As energy for restaurant growth and nightlife in New Orleans ramps up on the back side of the pandemic, Rose is content with the size of his team and volume of GoodWood Nola’s work. But he’s always excited about the next bid, the next challenge, particularly with the larger commercial jobs now coming his way like work with L’Auberge Casino Hotel.

“Our jobs are so varied and so custom,” Rose says. “It’s often a balance of what the client dreams up versus what is actually possible physically, and meeting in the middle with a build that is beautiful.”

After stints making props for feature films in Shreveport and designing displays at the World War II Museum in New Orleans, Rose has found a groove, navigating the obstacles of a unique career as a creative entrepreneur. Though he’s firmly set on leading GoodWood Nola into its second decade of building furniture and strong relationships with contractors, his distant plan could include something humble but mountainous — perhaps relocating his family to North Carolina, where he once canoed all summer long.

“My retirement plan is running a hardware store, the kind with free popcorn and coffee,” Rose says with all sincerity. “Just helping people and answering questions up in the mountains.”

 

Q&A

What are some of your favorite places to hang out in Nola when y’all have free time?
Maggie and I like to take our daughter to the zoo or walk around Audubon Park. If it’s just the two us we will enjoy a night out at Jack Rose and catch some live music on Frenchmen Street.

What’s the most unique thing GoodWood Nola has made lately?
The most unique thing we have made would be the donor wall for Second Harvest Food Bank.

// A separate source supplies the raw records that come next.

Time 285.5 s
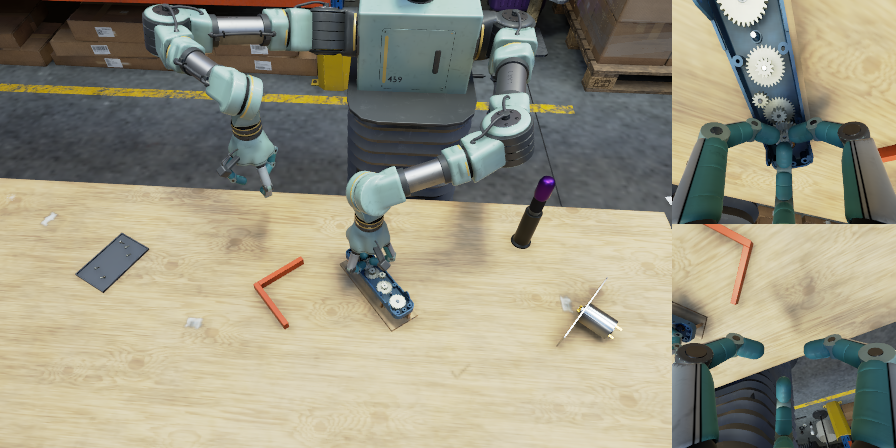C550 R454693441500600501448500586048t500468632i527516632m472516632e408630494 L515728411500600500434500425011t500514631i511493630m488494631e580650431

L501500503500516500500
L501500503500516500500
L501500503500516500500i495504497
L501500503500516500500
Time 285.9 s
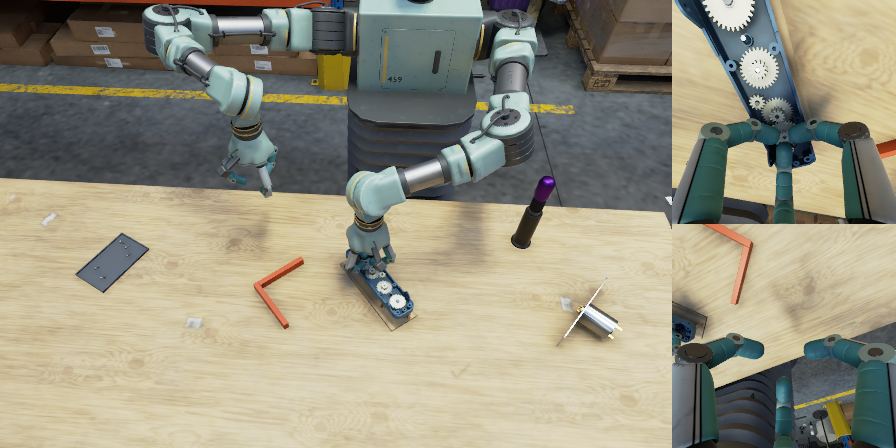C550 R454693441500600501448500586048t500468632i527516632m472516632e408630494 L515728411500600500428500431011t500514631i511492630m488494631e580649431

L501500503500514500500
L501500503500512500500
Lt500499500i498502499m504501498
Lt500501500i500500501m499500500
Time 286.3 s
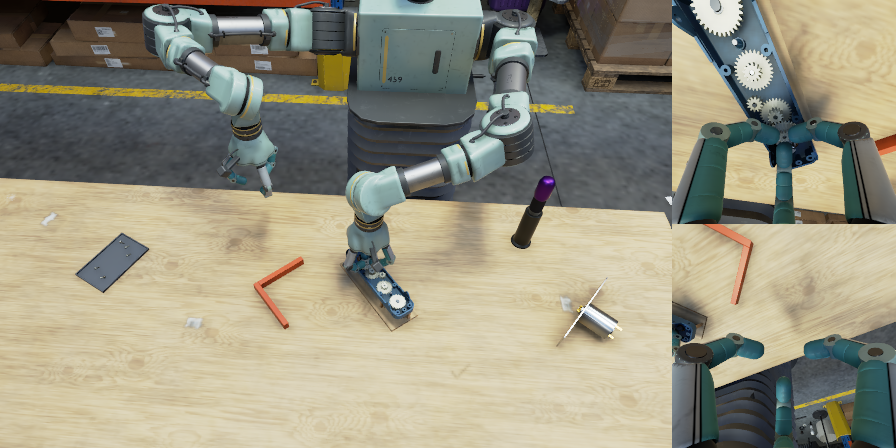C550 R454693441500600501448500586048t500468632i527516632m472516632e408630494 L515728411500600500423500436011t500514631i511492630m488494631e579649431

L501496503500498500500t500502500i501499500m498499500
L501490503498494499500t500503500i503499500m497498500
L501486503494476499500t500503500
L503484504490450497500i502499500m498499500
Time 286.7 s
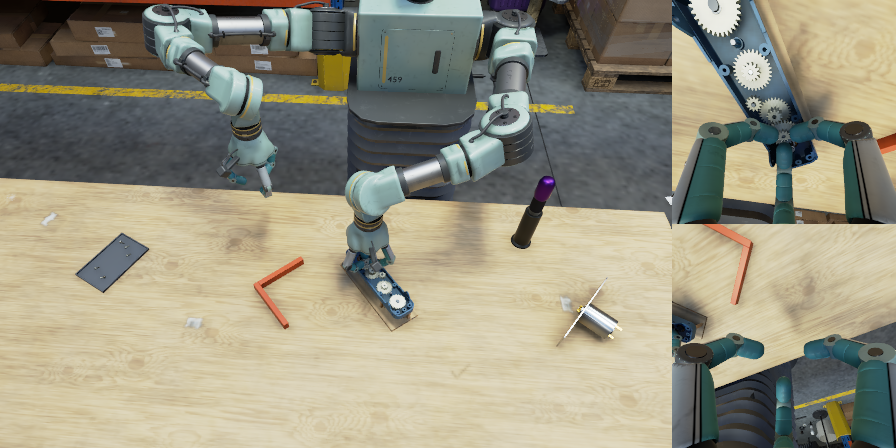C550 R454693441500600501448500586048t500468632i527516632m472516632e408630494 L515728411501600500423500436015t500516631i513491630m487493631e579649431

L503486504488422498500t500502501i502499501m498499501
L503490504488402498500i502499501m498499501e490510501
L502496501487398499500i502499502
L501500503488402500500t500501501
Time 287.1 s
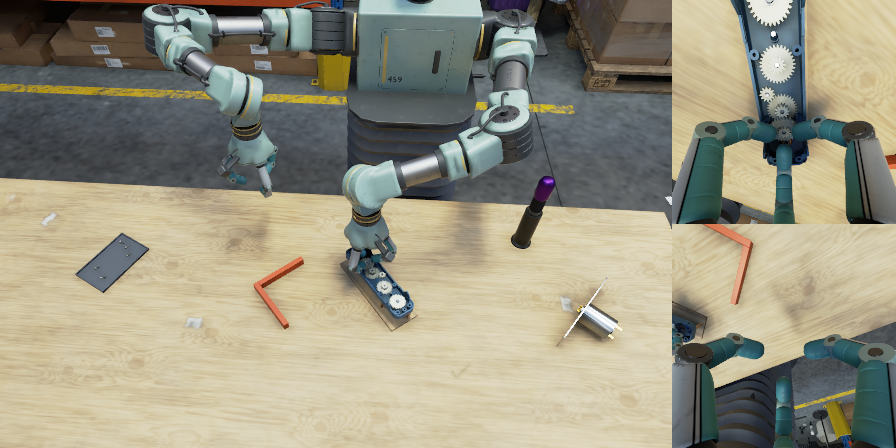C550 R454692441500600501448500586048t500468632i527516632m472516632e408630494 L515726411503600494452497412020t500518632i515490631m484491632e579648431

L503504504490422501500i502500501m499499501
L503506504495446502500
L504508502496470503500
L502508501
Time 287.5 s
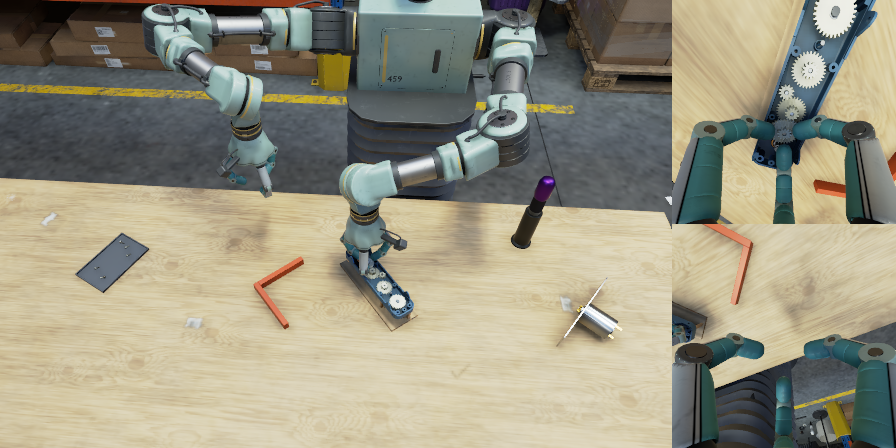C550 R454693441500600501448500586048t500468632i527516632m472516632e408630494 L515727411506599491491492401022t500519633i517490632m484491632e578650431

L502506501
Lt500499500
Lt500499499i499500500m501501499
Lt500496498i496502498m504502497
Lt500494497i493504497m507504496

This project was a sculptural art piece we built to honor those who have contributed to the food bank.

You mentioned the name GoodWood Nola might not be the name you would choose if you were starting the company today. What would you call it if you started in 2023?
Great question! I would likely just go with my last name and call it Rose Design and Build.

If you could work with any brand, celebrity or client globally, who would it be, and what specifically would you love to make for them?
I’d love to work with SpaceX to make space furniture! They are going to need tables on Mars.